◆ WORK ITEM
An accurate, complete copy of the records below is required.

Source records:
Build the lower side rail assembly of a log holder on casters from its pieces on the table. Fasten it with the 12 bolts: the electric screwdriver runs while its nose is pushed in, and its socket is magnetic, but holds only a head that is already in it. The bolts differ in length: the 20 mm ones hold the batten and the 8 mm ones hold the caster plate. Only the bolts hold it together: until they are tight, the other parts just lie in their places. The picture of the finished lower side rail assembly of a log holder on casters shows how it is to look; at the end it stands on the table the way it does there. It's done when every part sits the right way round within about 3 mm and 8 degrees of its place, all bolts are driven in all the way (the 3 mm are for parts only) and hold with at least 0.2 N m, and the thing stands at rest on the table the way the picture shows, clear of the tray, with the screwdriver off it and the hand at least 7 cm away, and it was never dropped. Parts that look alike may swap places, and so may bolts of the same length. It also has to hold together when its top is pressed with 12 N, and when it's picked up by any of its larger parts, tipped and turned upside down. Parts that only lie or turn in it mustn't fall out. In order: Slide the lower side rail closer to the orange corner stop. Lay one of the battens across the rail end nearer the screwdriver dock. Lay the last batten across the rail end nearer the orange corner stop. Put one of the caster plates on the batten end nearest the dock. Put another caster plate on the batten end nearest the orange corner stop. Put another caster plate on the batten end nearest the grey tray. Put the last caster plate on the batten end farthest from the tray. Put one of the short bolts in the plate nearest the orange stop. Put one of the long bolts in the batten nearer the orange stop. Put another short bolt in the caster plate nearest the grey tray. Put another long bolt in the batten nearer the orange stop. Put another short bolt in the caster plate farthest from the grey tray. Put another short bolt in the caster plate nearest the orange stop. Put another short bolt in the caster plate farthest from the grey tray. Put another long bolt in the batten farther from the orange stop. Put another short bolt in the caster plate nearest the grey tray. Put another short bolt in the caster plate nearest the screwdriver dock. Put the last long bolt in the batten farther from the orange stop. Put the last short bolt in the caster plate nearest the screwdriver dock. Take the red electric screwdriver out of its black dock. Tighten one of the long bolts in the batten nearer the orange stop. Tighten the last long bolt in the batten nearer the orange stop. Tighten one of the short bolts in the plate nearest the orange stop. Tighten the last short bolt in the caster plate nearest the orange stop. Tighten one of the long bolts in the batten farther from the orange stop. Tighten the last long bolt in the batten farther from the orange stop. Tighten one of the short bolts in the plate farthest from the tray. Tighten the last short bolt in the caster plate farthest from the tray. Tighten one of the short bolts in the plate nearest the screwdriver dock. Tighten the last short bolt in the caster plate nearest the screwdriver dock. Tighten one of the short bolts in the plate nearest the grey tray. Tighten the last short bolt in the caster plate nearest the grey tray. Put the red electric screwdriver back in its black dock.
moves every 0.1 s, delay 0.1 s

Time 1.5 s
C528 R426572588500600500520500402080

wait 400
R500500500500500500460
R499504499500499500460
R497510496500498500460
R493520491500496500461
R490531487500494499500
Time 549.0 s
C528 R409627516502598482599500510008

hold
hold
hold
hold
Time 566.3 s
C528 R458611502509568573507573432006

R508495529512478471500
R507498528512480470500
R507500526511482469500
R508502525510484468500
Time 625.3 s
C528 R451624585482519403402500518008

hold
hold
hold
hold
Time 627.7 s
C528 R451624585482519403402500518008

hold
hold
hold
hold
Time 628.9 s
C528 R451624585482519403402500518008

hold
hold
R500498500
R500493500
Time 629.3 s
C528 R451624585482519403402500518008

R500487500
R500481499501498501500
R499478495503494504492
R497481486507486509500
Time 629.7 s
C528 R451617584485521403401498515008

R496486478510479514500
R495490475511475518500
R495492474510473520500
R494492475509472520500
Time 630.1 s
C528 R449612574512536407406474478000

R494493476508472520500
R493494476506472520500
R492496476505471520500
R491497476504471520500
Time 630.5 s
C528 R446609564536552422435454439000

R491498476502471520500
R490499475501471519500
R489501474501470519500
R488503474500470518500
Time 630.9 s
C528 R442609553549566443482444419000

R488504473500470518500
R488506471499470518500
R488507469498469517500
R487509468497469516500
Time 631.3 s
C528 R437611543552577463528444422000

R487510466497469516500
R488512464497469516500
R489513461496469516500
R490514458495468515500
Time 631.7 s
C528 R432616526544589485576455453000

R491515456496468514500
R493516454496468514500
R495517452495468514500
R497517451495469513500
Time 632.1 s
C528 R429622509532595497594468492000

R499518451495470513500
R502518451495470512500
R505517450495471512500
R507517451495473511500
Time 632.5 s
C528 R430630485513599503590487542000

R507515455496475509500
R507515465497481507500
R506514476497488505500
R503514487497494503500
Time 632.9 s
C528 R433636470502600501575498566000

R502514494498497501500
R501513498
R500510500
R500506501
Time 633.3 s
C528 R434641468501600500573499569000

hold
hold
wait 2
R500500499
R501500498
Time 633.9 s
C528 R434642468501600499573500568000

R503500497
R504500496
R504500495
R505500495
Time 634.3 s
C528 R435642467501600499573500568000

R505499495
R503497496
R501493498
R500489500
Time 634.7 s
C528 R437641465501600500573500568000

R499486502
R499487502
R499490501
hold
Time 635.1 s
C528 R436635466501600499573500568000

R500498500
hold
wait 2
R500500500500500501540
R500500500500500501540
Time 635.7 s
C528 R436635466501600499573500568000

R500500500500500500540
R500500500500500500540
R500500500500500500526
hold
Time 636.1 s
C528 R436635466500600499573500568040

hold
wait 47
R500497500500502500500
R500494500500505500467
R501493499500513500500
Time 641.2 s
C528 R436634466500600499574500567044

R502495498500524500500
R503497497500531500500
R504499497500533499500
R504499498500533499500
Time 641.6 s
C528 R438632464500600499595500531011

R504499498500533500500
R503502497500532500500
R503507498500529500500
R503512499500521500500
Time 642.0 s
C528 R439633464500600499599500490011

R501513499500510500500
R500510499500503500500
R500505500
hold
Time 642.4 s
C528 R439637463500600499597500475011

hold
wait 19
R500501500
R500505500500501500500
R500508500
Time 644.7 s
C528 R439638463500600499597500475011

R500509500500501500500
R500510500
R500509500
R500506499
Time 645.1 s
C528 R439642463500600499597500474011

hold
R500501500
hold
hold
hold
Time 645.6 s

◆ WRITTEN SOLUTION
Build the lower side rail assembly of a log holder on casters from its pieces on the table. Fasten it with the 12 bolts: the electric screwdriver runs while its nose is pushed in, and its socket is magnetic, but holds only a head that is already in it. The bolts differ in length: the 20 mm ones hold the batten and the 8 mm ones hold the caster plate. Only the bolts hold it together: until they are tight, the other parts just lie in their places. The picture of the finished lower side rail assembly of a log holder on casters shows how it is to look; at the end it stands on the table the way it does there. It's done when every part sits the right way round within about 3 mm and 8 degrees of its place, all bolts are driven in all the way (the 3 mm are for parts only) and hold with at least 0.2 N m, and the thing stands at rest on the table the way the picture shows, clear of the tray, with the screwdriver off it and the hand at least 7 cm away, and it was never dropped. Parts that look alike may swap places, and so may bolts of the same length. It also has to hold together when its top is pressed with 12 N, and when it's picked up by any of its larger parts, tipped and turned upside down. Parts that only lie or turn in it mustn't fall out. In order: Slide the lower side rail closer to the orange corner stop. Lay one of the battens across the rail end nearer the screwdriver dock. Lay the last batten across the rail end nearer the orange corner stop. Put one of the caster plates on the batten end nearest the dock. Put another caster plate on the batten end nearest the orange corner stop. Put another caster plate on the batten end nearest the grey tray. Put the last caster plate on the batten end farthest from the tray. Put one of the short bolts in the plate nearest the orange stop. Put one of the long bolts in the batten nearer the orange stop. Put another short bolt in the caster plate nearest the grey tray. Put another long bolt in the batten nearer the orange stop. Put another short bolt in the caster plate farthest from the grey tray. Put another short bolt in the caster plate nearest the orange stop. Put another short bolt in the caster plate farthest from the grey tray. Put another long bolt in the batten farther from the orange stop. Put another short bolt in the caster plate nearest the grey tray. Put another short bolt in the caster plate nearest the screwdriver dock. Put the last long bolt in the batten farther from the orange stop. Put the last short bolt in the caster plate nearest the screwdriver dock. Take the red electric screwdriver out of its black dock. Tighten one of the long bolts in the batten nearer the orange stop. Tighten the last long bolt in the batten nearer the orange stop. Tighten one of the short bolts in the plate nearest the orange stop. Tighten the last short bolt in the caster plate nearest the orange stop. Tighten one of the long bolts in the batten farther from the orange stop. Tighten the last long bolt in the batten farther from the orange stop. Tighten one of the short bolts in the plate farthest from the tray. Tighten the last short bolt in the caster plate farthest from the tray. Tighten one of the short bolts in the plate nearest the screwdriver dock. Tighten the last short bolt in the caster plate nearest the screwdriver dock. Tighten one of the short bolts in the plate nearest the grey tray. Tighten the last short bolt in the caster plate nearest the grey tray. Put the red electric screwdriver back in its black dock.
moves every 0.1 s, delay 0.1 s

Time 1.5 s
C528 R426572588500600500520500402080

wait 400
R500500500500500500460
R499504499500499500460
R497510496500498500460
R493520491500496500461
R490531487500494499500
Time 549.0 s
C528 R409627516502598482599500510008

hold
hold
hold
hold
Time 566.3 s
C528 R458611502509568573507573432006

R508495529512478471500
R507498528512480470500
R507500526511482469500
R508502525510484468500
Time 625.3 s
C528 R451624585482519403402500518008

hold
hold
hold
hold
Time 627.7 s
C528 R451624585482519403402500518008

hold
hold
hold
hold
Time 628.9 s
C528 R451624585482519403402500518008

hold
hold
R500498500
R500493500
Time 629.3 s
C528 R451624585482519403402500518008

R500487500
R500481499501498501500
R499478495503494504492
R497481486507486509500
Time 629.7 s
C528 R451617584485521403401498515008

R496486478510479514500
R495490475511475518500
R495492474510473520500
R494492475509472520500
Time 630.1 s
C528 R449612574512536407406474478000

R494493476508472520500
R493494476506472520500
R492496476505471520500
R491497476504471520500
Time 630.5 s
C528 R446609564536552422435454439000

R491498476502471520500
R490499475501471519500
R489501474501470519500
R488503474500470518500
Time 630.9 s
C528 R442609553549566443482444419000

R488504473500470518500
R488506471499470518500
R488507469498469517500
R487509468497469516500
Time 631.3 s
C528 R437611543552577463528444422000

R487510466497469516500
R488512464497469516500
R489513461496469516500
R490514458495468515500
Time 631.7 s
C528 R432616526544589485576455453000

R491515456496468514500
R493516454496468514500
R495517452495468514500
R497517451495469513500
Time 632.1 s
C528 R429622509532595497594468492000

R499518451495470513500
R502518451495470512500
R505517450495471512500
R507517451495473511500
Time 632.5 s
C528 R430630485513599503590487542000

R507515455496475509500
R507515465497481507500
R506514476497488505500
R503514487497494503500
Time 632.9 s
C528 R433636470502600501575498566000

R502514494498497501500
R501513498
R500510500
R500506501
Time 633.3 s
C528 R434641468501600500573499569000

hold
hold
wait 2
R500500499
R501500498
Time 633.9 s
C528 R434642468501600499573500568000

R503500497
R504500496
R504500495
R505500495
Time 634.3 s
C528 R435642467501600499573500568000

R505499495
R503497496
R501493498
R500489500
Time 634.7 s
C528 R437641465501600500573500568000

R499486502
R499487502
R499490501
hold
Time 635.1 s
C528 R436635466501600499573500568000

R500498500
hold
wait 2
R500500500500500501540
R500500500500500501540
Time 635.7 s
C528 R436635466501600499573500568000

R500500500500500500540
R500500500500500500540
R500500500500500500526
hold
Time 636.1 s
C528 R436635466500600499573500568040

hold
wait 47
R500497500500502500500
R500494500500505500467
R501493499500513500500
Time 641.2 s
C528 R436634466500600499574500567044

R502495498500524500500
R503497497500531500500
R504499497500533499500
R504499498500533499500
Time 641.6 s
C528 R438632464500600499595500531011

R504499498500533500500
R503502497500532500500
R503507498500529500500
R503512499500521500500
Time 642.0 s
C528 R439633464500600499599500490011

R501513499500510500500
R500510499500503500500
R500505500
hold
Time 642.4 s
C528 R439637463500600499597500475011

hold
wait 19
R500501500
R500505500500501500500
R500508500
Time 644.7 s
C528 R439638463500600499597500475011

R500509500500501500500
R500510500
R500509500
R500506499
Time 645.1 s
C528 R439642463500600499597500474011

hold
R500501500
hold
hold
hold
Time 645.6 s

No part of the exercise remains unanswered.